プーチンの最終目標が見えた──トランプが非難する『選挙を経ていない独裁者』、ゼレンスキーの孤立
Russia’s Playbook
プーチンはゼレンスキーを失脚させることで、ウクライナ侵攻について掲げる目標の1つである「非ナチ化」に進展があったとも主張できる。
ゼレンスキーはユダヤ系だが、ロシアは彼が「ナチスが支配するウクライナの指導者」だというプロパガンダを広め、侵攻の正当化とロシア国民の支持獲得に利用してきた。

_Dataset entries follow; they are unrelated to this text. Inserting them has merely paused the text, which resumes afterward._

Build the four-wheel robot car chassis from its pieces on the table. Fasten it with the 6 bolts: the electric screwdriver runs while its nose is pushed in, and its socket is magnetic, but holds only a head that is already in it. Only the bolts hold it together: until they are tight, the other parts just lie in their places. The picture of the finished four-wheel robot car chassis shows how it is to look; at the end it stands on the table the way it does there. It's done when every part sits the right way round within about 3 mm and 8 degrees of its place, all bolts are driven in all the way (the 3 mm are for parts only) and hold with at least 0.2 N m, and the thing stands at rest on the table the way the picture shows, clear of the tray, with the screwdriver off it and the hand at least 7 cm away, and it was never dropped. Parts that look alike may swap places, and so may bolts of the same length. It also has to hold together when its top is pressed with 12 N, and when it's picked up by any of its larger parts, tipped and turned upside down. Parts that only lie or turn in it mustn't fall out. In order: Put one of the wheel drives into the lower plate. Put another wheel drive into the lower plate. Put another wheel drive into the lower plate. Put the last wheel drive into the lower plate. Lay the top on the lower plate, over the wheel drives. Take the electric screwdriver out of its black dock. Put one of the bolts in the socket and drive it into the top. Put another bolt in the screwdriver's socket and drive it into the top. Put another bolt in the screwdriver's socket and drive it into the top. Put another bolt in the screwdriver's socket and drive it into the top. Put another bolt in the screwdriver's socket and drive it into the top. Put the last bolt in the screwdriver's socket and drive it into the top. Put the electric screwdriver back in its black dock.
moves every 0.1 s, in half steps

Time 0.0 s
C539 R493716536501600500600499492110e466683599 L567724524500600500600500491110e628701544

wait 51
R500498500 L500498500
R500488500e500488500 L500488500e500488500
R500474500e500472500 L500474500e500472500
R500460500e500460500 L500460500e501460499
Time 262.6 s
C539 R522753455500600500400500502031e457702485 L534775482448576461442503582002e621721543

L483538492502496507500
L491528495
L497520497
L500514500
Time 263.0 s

トランプもゼレンスキーには恨みがある。彼はウクライナ政府に圧力をかけて、2020年の大統領選で戦うことになりそうなジョー・バイデンに関する調査を求めた件で、最初の弾劾訴追を受けた。この動きの中心にいたのがゼレンスキーだ。
トランプは最近、ゼレンスキーを「選挙を経ていない独裁者」と呼んだ。
ウクライナで政権が交代すれば、プーチンは最終目標に近づく。それは、独立国家としてのウクライナの消滅だ。
ロシアは偽情報を拡散したり、親ロ派の主張や政界関係者を後押しして外国政府に影響力を及ぼす「ハイブリッド戦争」を得意とする。ウクライナでは、こうした戦略で国内の分断や政治腐敗を利用し、政治的な転覆工作を通じて親ロ派指導者を徐々に権力の座に近づけることが可能になる。
そうなれば、ウクライナはロシアの支配下に再び引きずり込まれかねない。アメリカがウクライナを搾取の対象と見なし、欧州がこのままロシアに正面から対抗する意思と能力を示さないなら、その可能性はさらに高まる。